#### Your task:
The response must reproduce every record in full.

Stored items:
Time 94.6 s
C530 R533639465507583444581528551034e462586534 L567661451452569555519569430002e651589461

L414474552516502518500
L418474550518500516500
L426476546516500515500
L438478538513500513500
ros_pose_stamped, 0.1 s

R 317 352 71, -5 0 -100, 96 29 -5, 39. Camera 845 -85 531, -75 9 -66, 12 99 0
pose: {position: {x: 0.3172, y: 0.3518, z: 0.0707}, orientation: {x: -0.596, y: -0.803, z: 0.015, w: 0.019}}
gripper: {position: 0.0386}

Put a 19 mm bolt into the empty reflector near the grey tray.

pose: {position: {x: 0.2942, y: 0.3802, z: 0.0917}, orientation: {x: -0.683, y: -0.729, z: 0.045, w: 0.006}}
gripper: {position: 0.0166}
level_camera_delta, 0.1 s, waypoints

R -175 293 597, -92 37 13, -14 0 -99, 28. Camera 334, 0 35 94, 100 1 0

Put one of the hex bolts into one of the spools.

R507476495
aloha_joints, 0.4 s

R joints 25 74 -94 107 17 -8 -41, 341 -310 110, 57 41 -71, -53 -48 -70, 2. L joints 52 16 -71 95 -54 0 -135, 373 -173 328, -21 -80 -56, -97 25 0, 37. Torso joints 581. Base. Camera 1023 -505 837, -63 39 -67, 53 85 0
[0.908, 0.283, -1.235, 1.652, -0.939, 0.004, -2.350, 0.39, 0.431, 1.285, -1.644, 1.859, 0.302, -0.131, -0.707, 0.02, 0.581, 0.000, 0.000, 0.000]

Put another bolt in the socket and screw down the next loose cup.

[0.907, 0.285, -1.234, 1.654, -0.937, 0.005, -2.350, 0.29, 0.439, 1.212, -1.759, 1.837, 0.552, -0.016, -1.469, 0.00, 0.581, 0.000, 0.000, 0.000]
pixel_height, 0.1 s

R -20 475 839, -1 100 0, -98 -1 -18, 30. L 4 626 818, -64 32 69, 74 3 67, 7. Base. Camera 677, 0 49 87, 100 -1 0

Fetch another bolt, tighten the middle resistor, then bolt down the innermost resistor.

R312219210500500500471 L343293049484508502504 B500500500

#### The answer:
Time 94.6 s
C530 R533639465507583444581528551034e462586534 L567661451452569555519569430002e651589461

L414474552516502518500
L418474550518500516500
L426476546516500515500
L438478538513500513500
ros_pose_stamped, 0.1 s

R 317 352 71, -5 0 -100, 96 29 -5, 39. Camera 845 -85 531, -75 9 -66, 12 99 0
pose: {position: {x: 0.3172, y: 0.3518, z: 0.0707}, orientation: {x: -0.596, y: -0.803, z: 0.015, w: 0.019}}
gripper: {position: 0.0386}

Put a 19 mm bolt into the empty reflector near the grey tray.

pose: {position: {x: 0.2942, y: 0.3802, z: 0.0917}, orientation: {x: -0.683, y: -0.729, z: 0.045, w: 0.006}}
gripper: {position: 0.0166}
level_camera_delta, 0.1 s, waypoints

R -175 293 597, -92 37 13, -14 0 -99, 28. Camera 334, 0 35 94, 100 1 0

Put one of the hex bolts into one of the spools.

R507476495
aloha_joints, 0.4 s

R joints 25 74 -94 107 17 -8 -41, 341 -310 110, 57 41 -71, -53 -48 -70, 2. L joints 52 16 -71 95 -54 0 -135, 373 -173 328, -21 -80 -56, -97 25 0, 37. Torso joints 581. Base. Camera 1023 -505 837, -63 39 -67, 53 85 0
[0.908, 0.283, -1.235, 1.652, -0.939, 0.004, -2.350, 0.39, 0.431, 1.285, -1.644, 1.859, 0.302, -0.131, -0.707, 0.02, 0.581, 0.000, 0.000, 0.000]

Put another bolt in the socket and screw down the next loose cup.

[0.907, 0.285, -1.234, 1.654, -0.937, 0.005, -2.350, 0.29, 0.439, 1.212, -1.759, 1.837, 0.552, -0.016, -1.469, 0.00, 0.581, 0.000, 0.000, 0.000]
pixel_height, 0.1 s

R -20 475 839, -1 100 0, -98 -1 -18, 30. L 4 626 818, -64 32 69, 74 3 67, 7. Base. Camera 677, 0 49 87, 100 -1 0

Fetch another bolt, tighten the middle resistor, then bolt down the innermost resistor.

R312219210500500500471 L343293049484508502504 B500500500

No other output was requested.